Sean started a gymnastics program. He won’t let his brother or me come watch him yet. Only Daddy. He has a lesson every Friday for forty-five minutes. My husband told me he is good. It’s no surprise. Sean has some big deficits but on the flipside he has some great strengths. One is Sean’s agility, strength and power. He is small but he is mighty.
A year ago, I stumbled across gymnastics rings at Ikea. I bought them and had them installed in the basement ceiling. Sean loves the rings and plays on them daily. He is magical on them -- his muscles bubbling and his laughter echoing as he swings and climbs and knots his arms and legs together. -- a mini Cirque-de-Soleil performance.
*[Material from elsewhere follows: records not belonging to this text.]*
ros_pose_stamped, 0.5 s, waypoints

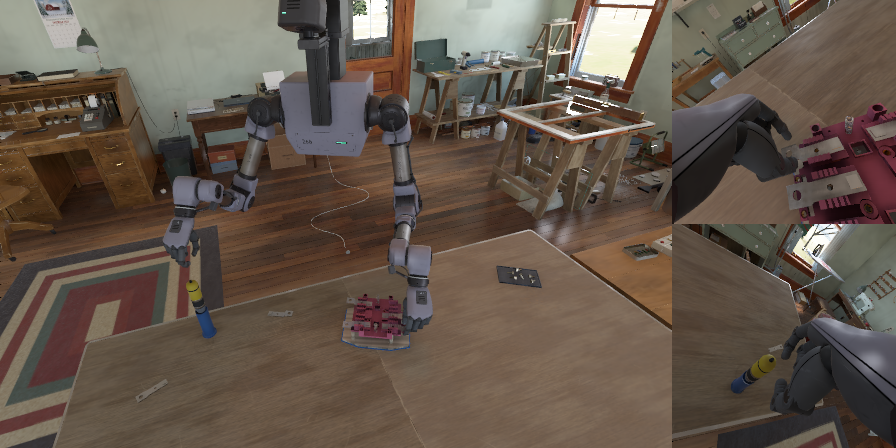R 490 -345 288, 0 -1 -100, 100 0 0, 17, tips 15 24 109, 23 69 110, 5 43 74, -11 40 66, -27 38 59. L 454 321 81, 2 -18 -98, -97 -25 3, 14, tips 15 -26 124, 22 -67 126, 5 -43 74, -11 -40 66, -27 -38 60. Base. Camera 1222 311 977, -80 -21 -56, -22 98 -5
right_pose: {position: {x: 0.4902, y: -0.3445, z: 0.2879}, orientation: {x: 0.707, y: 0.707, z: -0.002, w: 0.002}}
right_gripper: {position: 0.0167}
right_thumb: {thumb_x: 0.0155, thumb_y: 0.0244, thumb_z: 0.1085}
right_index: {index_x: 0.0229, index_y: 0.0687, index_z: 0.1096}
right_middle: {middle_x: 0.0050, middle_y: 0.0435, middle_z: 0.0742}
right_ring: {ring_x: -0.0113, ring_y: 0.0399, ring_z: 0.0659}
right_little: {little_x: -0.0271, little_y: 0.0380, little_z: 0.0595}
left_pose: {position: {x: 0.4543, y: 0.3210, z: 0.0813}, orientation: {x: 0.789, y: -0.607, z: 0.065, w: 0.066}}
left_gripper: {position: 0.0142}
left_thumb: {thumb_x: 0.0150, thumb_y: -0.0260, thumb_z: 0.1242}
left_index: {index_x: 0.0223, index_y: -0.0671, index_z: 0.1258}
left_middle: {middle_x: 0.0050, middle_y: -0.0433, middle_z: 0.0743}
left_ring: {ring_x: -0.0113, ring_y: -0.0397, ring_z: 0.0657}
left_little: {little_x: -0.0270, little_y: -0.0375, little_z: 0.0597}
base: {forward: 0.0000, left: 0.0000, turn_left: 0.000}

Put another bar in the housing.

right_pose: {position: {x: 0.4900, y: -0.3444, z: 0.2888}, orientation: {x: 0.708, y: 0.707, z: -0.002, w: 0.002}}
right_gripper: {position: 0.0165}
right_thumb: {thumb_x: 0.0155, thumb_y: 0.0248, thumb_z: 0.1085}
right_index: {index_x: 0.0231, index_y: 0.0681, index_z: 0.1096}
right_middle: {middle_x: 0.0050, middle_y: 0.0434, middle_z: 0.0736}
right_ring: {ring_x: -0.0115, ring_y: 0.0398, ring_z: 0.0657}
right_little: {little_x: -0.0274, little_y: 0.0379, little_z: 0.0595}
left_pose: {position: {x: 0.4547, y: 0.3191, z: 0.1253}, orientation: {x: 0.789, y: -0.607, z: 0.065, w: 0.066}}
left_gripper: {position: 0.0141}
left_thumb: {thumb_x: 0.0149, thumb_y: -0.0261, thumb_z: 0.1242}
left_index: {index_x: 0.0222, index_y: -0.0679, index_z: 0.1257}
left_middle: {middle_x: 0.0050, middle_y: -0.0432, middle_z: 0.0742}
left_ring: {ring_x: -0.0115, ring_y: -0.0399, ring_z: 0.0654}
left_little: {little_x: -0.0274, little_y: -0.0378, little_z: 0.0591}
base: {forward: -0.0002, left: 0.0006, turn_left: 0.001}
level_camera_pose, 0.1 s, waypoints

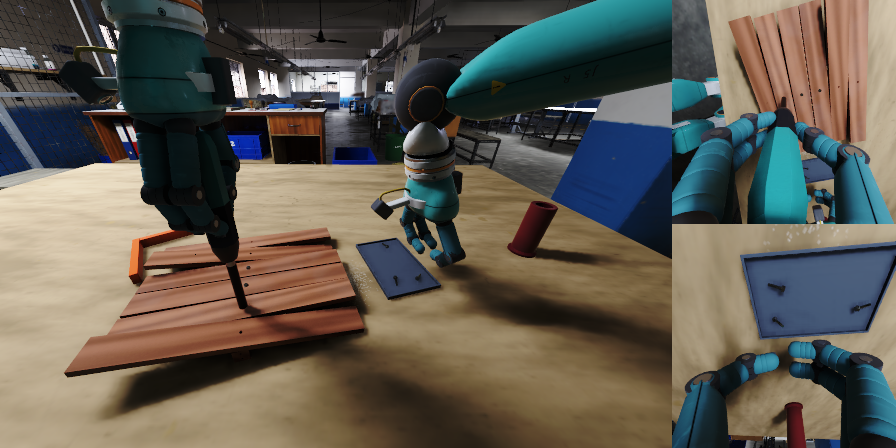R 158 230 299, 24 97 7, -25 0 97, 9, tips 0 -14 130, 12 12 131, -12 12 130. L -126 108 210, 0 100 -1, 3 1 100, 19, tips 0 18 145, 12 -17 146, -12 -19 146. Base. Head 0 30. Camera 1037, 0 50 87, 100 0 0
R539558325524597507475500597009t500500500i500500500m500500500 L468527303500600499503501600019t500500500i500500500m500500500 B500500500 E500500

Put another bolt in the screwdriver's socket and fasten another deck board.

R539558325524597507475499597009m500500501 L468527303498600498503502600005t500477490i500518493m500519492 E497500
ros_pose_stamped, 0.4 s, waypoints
He spins through space, the basement air turning windy against his ears.
When my kids were small and the diagnosis “autism” was not part of our lexicon, I had let myself dream of what my boys might become -- what they would make of themselves. But after living more of this life, I have come to let go of those ideas and wonders. Because in the end, what we want most for our children, is to see them happy and peaceful.
When I would observe Sean in occupational therapy or social skills groups I would watch him through eyes of a therapist -- clinical and observant. Is he being appropriate? Is he responding? Is he regulated? It was exhausting, really. Forty-five minutes of running and swinging and throwing bean bags and I’d be rushing through a checklists in my mind. Had I forgotten to see the little boy’s tender smile, his lips peel into laughter, his eyes shining with excitement or was I too busy looking for clinical and critical responses, forgetting that sometimes the most important thing we fail to notice is subtle delight glowing in our children’s faces.
Some days I just want to see my child content. That’s all. I don’t want to analyze or discuss or interpret. I just want to see him joyful and see it for what it is. Nothing further. I don’t want him to feel the pressure either -- to see me in the corner sitting in a folding chair, arms crossed and face edged in worry. I want him to know that he is loved for the boy he is -- not the boy that he is “supposed” to be or should have been “if not for the autism“. I want him the way he is, spinning in his rings, his delicate, pale eyelids shut tight, and his beautiful smile spreading softly like angel wings.
Sean has autism. It is not who he is. He is a boy first. My boy who works so incredibly hard to feel a part of this difficult world-- to somehow fit in. And hard work shouldn’t go unnoticed.